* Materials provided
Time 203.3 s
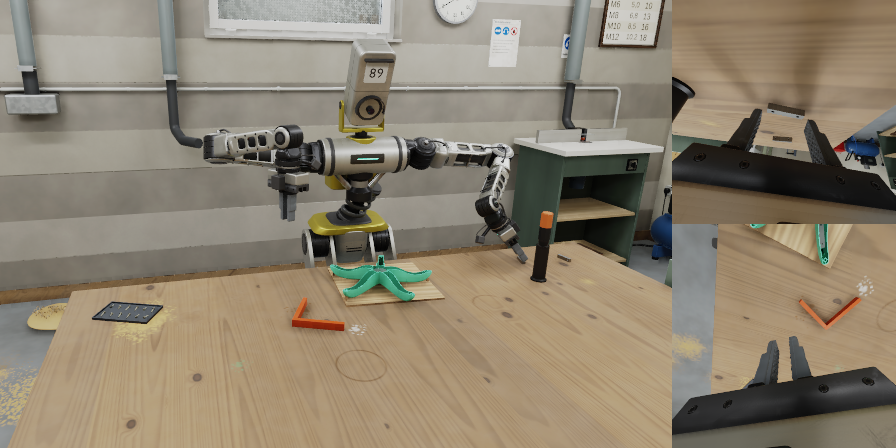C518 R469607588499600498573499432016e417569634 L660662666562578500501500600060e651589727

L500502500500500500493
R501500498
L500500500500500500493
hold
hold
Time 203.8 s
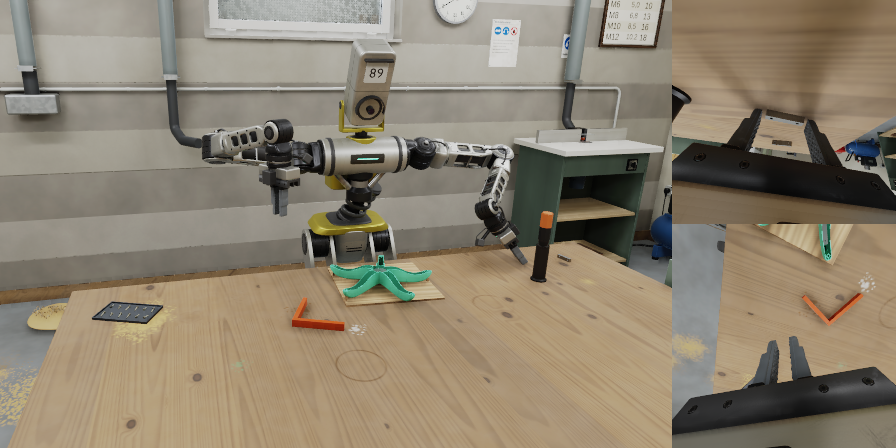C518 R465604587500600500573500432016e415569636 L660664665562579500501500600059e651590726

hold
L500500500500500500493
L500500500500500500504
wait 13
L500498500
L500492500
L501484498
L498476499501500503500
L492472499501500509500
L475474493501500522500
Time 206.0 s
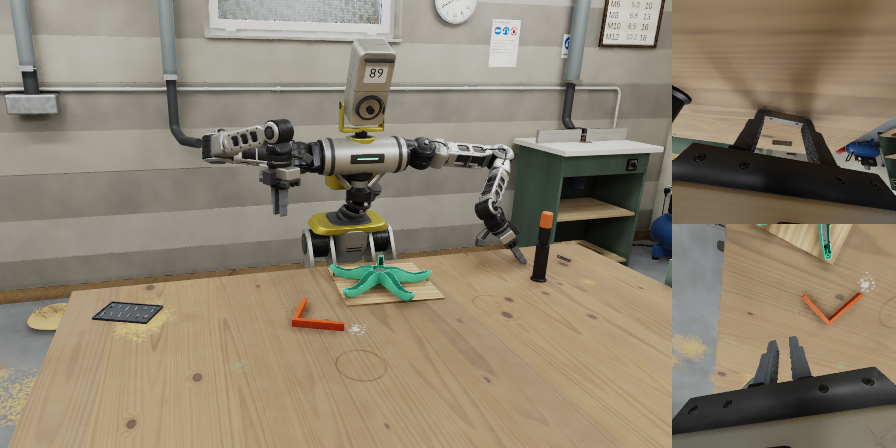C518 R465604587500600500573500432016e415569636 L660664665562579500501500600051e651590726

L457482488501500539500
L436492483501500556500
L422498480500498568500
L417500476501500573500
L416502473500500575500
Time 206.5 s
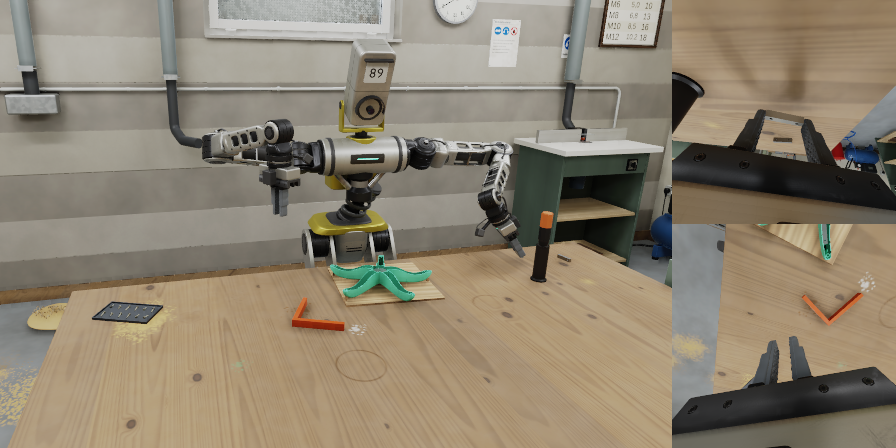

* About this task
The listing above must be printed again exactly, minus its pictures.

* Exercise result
Time 203.3 s
C518 R469607588499600498573499432016e417569634 L660662666562578500501500600060e651589727

L500502500500500500493
R501500498
L500500500500500500493
hold
hold
Time 203.8 s
C518 R465604587500600500573500432016e415569636 L660664665562579500501500600059e651590726

hold
L500500500500500500493
L500500500500500500504
wait 13
L500498500
L500492500
L501484498
L498476499501500503500
L492472499501500509500
L475474493501500522500
Time 206.0 s
C518 R465604587500600500573500432016e415569636 L660664665562579500501500600051e651590726

L457482488501500539500
L436492483501500556500
L422498480500498568500
L417500476501500573500
L416502473500500575500
Time 206.5 s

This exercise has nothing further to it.